A PCR em tempo real, ou PCR quantitativa (qPCR), representa o padrão ouro atual para a detecção e quantificação de ácidos nucleicos no diagnóstico clínico. Nessa técnica, a amplificação do DNA é monitorada em tempo real por meio da detecção de fluorescência emitida durante cada ciclo, eliminando a necessidade de eletroforese pós-amplificação e reduzindo drasticamente o risco de contaminação por amplicons. Dois sistemas de detecção são amplamente utilizados: o SYBR Green, um corante intercalante que fluoresce ao se ligar ao DNA de dupla fita, simples e econômico, porém menos específico; e as sondas TaqMan (ou MGB), oligonucleotídeos marcados com fluoróforo (reporter) e quencher que hibridizam especificamente ao alvo e são clivados pela atividade 5'→3' exonuclease da Taq polimerase, liberando fluorescência proporcional à quantidade de produto amplificado. O parâmetro quantitativo fundamental é o Ct (Cycle Threshold) ou Cq (Quantification Cycle): o ciclo no qual a fluorescência ultrapassa o limiar de detecção. Ct baixo indica alta quantidade de alvo; Ct alto indica baixa quantidade. A quantificação absoluta utiliza curvas-padrão com concentrações conhecidas; a quantificação relativa compara a expressão de um gene-alvo em relação a um gene de referência (housekeeping).

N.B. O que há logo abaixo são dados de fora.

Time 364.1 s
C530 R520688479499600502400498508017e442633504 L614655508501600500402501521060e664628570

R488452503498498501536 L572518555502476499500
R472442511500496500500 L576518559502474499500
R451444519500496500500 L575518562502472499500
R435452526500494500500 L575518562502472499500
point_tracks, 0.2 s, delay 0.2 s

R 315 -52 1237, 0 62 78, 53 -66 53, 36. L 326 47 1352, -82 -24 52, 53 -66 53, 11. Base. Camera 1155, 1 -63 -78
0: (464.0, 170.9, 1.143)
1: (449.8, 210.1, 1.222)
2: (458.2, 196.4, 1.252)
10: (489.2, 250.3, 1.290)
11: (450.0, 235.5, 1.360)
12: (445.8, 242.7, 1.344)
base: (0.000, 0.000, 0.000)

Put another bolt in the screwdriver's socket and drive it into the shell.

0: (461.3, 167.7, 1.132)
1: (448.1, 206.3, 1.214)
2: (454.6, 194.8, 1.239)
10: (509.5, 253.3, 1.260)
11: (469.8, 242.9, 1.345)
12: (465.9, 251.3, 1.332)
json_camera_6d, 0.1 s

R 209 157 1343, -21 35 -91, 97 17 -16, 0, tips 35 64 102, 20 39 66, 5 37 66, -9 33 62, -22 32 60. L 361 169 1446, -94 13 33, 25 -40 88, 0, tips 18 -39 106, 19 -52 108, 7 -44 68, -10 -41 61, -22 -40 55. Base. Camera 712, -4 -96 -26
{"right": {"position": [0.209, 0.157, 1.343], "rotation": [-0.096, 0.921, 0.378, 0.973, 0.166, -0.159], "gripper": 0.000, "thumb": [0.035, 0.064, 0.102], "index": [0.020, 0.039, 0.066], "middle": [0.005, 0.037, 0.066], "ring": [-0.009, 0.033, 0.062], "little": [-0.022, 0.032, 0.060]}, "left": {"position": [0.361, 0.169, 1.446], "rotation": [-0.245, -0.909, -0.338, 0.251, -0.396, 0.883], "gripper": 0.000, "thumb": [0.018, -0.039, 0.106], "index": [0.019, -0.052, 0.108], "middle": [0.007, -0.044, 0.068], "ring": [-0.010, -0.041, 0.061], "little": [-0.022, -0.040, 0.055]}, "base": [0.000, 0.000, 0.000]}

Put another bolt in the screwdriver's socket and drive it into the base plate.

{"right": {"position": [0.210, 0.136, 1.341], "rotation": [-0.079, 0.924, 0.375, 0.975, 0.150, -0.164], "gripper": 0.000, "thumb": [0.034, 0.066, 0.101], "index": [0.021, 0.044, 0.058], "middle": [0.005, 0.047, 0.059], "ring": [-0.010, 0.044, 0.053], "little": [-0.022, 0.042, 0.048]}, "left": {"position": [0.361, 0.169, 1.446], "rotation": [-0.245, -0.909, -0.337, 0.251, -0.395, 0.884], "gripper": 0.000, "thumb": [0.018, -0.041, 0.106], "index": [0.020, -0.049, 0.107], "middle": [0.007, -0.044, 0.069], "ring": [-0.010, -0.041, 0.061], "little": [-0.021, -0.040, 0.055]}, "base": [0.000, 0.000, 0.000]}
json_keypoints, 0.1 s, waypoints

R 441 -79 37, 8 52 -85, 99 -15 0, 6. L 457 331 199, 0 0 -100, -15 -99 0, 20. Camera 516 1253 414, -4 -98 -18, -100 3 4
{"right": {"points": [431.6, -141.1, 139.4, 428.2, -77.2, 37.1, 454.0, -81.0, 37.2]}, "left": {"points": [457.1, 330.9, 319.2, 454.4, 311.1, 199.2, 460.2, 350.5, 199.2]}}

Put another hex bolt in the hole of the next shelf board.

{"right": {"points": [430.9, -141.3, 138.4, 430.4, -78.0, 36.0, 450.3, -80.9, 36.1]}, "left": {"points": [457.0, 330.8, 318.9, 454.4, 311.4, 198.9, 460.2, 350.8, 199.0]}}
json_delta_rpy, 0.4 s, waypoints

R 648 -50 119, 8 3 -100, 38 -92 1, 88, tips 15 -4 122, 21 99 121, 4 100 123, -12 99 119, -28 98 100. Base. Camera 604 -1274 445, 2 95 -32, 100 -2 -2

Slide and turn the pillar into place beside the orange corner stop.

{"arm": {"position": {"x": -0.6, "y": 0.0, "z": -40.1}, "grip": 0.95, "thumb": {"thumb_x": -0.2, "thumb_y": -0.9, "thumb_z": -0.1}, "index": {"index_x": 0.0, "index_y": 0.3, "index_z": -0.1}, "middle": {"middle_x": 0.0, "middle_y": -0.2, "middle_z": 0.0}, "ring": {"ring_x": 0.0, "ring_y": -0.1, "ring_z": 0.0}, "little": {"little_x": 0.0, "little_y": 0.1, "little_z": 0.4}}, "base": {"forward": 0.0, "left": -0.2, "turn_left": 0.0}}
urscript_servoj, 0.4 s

A PCR multiplex permite a amplificação simultânea de múltiplos alvos em uma única reação, por meio do uso de vários pares de primers com temperaturas de anelamento compatíveis. Essa abordagem é especialmente valiosa no diagnóstico de síndromes clínicas com múltiplos agentes etiológicos possíveis, como síndrome gripal, meningite, gastroenterite e sepse, onde a identificação rápida do agente causal tem impacto direto no manejo terapêutico. Plataformas comerciais como o BioFire FilmArray, o Luminex xTAG e o Abbott Alinity m permitem a detecção simultânea de dezenas de patógenos (vírus, bactérias, fungos e parasitos) em poucas horas, a partir de amostras clínicas mínimas. A correta interpretação dos painéis moleculares, considerando prevalência local, contexto clínico, codetecções e limitações de sensibilidade analítica, é responsabilidade do farmacêutico e do médico assistente em conjunto.